Ironic, isn't it, that I've developed such an expertise in technology standards such as SCORM when they are mostly used for traditional content-centric, teach then test trite content that hinders rather than fosters creativity and innovation? Those are only tools though. The great education comes not from teacher-proof or trainer-proof curriculum and tools -- the question becomes, how can great teachers, trainers, coaches and mentors make this stuff work for them? Not as the only tool, not as the only hammer, but as a useful part of the toolkit that any innovator can use to help foster whole person learning, and along with that the creativity and innovation that lead to true performance. "The problem in education is not that we aim too high and fail, but that we aim too low and succeed."
Comments:
Those interested in creativity, education and educational change might also be interested in this new book, "Education is Everybody's Business: A Wake-Up Call to Advocates of Educational Change" (Rowman & Littlefield Education). It's by educator Berenice Bleedorn ( http://www.creativityforce.com ), who was the gifted consultant for the Minnesota State Department of Education, a professor of creativity in both the business and education schools at the University of St. Thomas, has taught creativity to inmates in the state prison, and writes and speaks about creativity throughout the world.
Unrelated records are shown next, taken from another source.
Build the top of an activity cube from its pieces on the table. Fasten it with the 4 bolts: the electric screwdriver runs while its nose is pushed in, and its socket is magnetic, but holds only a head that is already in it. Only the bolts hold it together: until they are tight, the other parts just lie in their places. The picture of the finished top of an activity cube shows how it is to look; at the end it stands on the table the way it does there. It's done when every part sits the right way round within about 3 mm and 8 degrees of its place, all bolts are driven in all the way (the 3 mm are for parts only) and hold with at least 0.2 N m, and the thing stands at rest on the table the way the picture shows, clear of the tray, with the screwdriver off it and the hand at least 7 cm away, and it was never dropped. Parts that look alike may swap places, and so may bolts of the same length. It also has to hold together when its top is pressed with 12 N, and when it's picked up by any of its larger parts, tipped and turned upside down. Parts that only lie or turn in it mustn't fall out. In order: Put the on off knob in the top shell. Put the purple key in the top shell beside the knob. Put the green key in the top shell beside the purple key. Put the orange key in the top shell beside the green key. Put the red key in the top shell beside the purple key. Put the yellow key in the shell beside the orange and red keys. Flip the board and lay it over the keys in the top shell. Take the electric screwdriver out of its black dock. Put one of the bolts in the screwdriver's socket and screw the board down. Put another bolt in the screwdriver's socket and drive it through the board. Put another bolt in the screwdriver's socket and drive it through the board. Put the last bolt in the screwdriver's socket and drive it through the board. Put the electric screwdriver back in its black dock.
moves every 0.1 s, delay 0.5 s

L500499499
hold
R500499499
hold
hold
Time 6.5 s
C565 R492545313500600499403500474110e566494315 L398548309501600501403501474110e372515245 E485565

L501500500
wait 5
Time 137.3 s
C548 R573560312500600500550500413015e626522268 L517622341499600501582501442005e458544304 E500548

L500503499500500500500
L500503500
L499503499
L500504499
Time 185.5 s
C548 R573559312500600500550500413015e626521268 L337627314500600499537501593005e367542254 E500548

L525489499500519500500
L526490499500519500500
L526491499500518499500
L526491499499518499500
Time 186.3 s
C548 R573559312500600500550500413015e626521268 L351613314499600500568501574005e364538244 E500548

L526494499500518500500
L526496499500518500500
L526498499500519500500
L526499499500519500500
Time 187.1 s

This book really makes the case for the deliberate teaching of thinking - creative and critical - in education. It also links the importance of education to a thriving democracy. A great idea in the book is that "democracy deserves the best thinking possible" - which offers a great place to begin one's thinking about any number of political issues in the world today. Some other good quotes from the book include:

* Children and youth are all much smarter than we think. They are smarter than the standardized test scores tell us. They have a longer tomorrow than adults, and most of them think about it more than we realize. Students have a right to understand what is happening to the world that they are inheriting.
* The hope is that educational programs will become better designed to make the best possible use of the natural power of the human mind to grow and develop and to be significantly active in service to a cause beyond oneself.
* There are no limits to the intellectual resource of the human mind when it is provided with an atmosphere for personal growth.
* The idea that `Creativity=Capital' is not a facetious one. The capacity of the human mind for creativity and innovation is unlimited. Harvesting the creativity in a business translates to money in the bank.
* Creative thinking can be taught if learners can practice the art of being serious and playful at the same time.
* The educational problem of a disparity between average achievement scores of white students and black students may have some of its origin in the nature of schooling that neglects programs that identify creative talent and fails to provide for its appropriate expression in problem solving and other creative thinking activities.
* Educators have not only an opportunity but an obligation to open the "doors of perception" for all students. The enduring purpose of education is to provide students with a perception of the outer reaches of their talents and possibilities and, ideally, to give them a reason to continue to learn and contribute to their society for all of their lives.
* The mandate is undeniable. The future of the environment can be guaranteed only with the determined effort of all the players in the world drama in every society, and there is no time to lose. It is a perfect project for the integration of schools and society, the community and the education profession. It is a time for personal action and resolve.
* Initiatives from concerned citizens and business interests have a vital place in developing educational outcomes that can be competitive with the rest of the developing world and can continue to contribute to a better life for all.
* Paradoxical thinking is a prerequisite for a society and world steeped in a diversity of cultures, religions and ideologies if we ever hope to achieve a more sane and peaceful world. If complex thinking were taught, practiced and modeled during the process of education everywhere, the people of the world would understand more and fight less.